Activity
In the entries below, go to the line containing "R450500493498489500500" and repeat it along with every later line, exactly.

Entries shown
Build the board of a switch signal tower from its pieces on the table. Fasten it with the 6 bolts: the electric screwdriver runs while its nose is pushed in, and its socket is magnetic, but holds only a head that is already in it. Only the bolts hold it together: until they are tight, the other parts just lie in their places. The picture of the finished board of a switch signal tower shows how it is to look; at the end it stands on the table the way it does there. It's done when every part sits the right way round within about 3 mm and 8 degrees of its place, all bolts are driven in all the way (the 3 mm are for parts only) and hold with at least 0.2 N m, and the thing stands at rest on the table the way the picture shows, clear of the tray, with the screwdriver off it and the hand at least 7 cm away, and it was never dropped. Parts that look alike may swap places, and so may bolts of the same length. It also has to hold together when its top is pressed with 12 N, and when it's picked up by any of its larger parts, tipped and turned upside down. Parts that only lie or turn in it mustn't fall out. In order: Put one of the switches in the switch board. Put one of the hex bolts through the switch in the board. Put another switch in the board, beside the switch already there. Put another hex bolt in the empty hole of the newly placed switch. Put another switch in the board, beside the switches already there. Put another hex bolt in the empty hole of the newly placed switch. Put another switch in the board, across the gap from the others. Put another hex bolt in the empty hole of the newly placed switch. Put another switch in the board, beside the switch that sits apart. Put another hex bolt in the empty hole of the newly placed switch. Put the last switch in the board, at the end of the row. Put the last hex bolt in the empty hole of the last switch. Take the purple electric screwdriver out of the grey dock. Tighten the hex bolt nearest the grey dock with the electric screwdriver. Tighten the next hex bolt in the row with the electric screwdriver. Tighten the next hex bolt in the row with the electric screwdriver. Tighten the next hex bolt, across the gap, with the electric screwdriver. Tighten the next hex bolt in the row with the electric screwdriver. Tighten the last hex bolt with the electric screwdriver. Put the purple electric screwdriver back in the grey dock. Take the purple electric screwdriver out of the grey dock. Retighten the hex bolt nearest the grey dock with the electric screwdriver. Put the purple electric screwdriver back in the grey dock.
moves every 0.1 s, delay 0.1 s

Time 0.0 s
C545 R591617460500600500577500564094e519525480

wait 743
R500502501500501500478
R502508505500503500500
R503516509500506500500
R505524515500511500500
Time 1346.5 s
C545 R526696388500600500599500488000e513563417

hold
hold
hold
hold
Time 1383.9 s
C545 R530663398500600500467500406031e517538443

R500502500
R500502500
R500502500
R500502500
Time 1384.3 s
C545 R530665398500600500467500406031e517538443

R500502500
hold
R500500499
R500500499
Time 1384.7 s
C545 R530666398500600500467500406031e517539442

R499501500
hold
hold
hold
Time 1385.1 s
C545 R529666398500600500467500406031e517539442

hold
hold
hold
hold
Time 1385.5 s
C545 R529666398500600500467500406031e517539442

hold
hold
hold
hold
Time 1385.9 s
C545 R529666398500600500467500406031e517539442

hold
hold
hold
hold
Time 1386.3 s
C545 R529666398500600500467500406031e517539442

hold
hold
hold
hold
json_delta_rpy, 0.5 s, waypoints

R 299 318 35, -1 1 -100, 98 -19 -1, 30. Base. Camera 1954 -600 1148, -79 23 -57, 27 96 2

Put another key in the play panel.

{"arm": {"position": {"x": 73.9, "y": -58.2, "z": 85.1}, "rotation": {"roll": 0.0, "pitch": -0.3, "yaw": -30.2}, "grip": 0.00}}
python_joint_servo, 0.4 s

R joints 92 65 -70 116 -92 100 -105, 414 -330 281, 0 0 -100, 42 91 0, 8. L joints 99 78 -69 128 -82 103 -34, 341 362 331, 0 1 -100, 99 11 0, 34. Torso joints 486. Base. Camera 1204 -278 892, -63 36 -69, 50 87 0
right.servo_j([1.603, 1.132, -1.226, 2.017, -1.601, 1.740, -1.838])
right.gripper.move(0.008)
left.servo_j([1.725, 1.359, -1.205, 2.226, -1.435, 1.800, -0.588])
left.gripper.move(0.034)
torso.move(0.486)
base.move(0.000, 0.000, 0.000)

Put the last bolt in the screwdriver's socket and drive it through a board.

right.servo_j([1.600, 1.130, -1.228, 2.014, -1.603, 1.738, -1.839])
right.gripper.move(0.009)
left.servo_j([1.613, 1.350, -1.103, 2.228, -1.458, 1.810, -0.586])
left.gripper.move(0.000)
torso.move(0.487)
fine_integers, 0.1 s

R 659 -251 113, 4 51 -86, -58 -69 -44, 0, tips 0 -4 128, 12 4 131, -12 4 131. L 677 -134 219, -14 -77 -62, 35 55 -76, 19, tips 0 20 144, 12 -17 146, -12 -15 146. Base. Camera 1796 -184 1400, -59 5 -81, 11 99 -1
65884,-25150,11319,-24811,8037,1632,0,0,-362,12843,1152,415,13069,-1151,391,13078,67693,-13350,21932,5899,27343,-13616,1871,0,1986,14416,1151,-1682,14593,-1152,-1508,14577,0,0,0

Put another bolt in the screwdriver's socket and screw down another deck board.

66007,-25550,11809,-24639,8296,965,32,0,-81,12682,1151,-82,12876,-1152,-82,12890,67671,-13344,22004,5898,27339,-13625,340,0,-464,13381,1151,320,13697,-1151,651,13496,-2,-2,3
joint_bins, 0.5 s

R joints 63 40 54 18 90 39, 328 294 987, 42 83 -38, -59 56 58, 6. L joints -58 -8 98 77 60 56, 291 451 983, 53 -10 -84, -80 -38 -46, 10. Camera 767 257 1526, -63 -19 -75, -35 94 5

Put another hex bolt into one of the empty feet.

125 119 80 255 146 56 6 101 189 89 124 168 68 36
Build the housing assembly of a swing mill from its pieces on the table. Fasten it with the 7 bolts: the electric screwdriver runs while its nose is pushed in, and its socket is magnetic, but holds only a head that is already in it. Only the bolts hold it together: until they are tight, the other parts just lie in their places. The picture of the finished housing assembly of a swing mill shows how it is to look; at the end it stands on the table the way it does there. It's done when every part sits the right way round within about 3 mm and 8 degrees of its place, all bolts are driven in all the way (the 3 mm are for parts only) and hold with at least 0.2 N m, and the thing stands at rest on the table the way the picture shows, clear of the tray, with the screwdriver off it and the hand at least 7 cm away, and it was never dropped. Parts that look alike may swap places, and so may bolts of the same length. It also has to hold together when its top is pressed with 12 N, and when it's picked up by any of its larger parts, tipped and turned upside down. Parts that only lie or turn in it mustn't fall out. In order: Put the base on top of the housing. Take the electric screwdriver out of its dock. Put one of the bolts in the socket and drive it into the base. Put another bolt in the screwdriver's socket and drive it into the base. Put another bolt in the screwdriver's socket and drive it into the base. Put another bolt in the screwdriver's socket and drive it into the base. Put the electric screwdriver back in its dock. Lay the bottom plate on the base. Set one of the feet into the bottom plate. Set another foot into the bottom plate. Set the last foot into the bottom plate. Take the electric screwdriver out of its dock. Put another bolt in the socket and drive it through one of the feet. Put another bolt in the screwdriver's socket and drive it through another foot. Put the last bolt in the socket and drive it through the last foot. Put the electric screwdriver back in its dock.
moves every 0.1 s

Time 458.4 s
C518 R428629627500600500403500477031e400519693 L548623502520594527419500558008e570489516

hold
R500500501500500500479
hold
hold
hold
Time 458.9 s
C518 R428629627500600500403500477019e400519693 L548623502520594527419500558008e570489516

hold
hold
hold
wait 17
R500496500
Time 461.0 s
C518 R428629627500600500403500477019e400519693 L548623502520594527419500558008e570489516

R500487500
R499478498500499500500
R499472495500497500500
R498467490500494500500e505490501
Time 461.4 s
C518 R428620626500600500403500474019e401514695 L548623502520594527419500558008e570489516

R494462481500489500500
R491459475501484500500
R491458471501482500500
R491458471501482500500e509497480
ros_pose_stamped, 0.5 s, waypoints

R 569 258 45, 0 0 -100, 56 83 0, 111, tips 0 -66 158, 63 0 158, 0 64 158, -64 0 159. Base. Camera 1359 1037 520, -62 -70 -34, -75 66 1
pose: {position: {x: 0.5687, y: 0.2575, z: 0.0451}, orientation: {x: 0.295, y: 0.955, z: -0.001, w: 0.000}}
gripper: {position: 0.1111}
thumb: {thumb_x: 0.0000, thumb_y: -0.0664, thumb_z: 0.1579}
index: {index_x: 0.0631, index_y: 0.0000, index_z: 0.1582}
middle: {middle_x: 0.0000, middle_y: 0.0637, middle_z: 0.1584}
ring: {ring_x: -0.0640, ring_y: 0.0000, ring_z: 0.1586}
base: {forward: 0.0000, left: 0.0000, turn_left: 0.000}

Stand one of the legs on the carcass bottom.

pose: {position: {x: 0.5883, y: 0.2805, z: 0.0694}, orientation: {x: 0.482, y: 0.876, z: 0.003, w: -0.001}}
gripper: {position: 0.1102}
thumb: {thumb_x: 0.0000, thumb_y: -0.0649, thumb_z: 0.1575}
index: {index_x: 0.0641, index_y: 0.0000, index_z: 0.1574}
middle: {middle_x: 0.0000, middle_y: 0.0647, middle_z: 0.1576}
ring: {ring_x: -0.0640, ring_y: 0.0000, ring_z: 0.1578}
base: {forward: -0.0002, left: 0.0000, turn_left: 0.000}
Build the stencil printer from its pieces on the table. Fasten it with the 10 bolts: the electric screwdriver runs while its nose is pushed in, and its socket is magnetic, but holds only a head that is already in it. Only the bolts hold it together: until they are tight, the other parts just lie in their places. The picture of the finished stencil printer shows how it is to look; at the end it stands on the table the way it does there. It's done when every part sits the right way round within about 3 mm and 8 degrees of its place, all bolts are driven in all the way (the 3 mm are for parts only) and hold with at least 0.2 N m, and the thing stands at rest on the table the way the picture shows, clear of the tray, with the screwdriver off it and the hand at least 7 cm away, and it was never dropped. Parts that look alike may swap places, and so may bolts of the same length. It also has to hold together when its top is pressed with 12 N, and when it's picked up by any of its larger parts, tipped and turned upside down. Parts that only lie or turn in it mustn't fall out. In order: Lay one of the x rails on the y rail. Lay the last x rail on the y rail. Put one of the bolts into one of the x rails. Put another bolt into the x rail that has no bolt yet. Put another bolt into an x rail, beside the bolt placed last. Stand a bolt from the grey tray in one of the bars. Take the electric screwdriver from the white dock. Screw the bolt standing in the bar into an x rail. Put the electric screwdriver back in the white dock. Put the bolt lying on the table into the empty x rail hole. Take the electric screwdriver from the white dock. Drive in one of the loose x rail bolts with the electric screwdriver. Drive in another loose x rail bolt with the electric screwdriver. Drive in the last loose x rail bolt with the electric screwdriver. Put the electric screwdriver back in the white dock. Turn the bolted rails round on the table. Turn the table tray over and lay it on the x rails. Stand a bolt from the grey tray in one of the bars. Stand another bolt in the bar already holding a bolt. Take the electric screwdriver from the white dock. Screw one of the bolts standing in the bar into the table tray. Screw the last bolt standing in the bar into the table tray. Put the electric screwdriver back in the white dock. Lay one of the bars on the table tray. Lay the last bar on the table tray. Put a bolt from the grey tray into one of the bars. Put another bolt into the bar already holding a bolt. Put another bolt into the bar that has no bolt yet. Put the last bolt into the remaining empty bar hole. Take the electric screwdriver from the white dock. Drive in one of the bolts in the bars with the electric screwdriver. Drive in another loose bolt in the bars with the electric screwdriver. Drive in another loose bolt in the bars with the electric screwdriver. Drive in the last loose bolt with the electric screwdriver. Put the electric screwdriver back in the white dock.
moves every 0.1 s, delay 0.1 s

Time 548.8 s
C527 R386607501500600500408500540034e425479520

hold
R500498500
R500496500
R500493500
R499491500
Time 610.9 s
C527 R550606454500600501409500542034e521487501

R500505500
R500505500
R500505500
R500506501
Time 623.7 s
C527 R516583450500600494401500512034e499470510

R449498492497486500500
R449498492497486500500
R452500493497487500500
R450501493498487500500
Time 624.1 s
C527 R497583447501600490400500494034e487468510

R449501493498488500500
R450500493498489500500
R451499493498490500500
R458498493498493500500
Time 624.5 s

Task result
R450500493498489500500
R451499493498490500500
R458498493498493500500
Time 624.5 s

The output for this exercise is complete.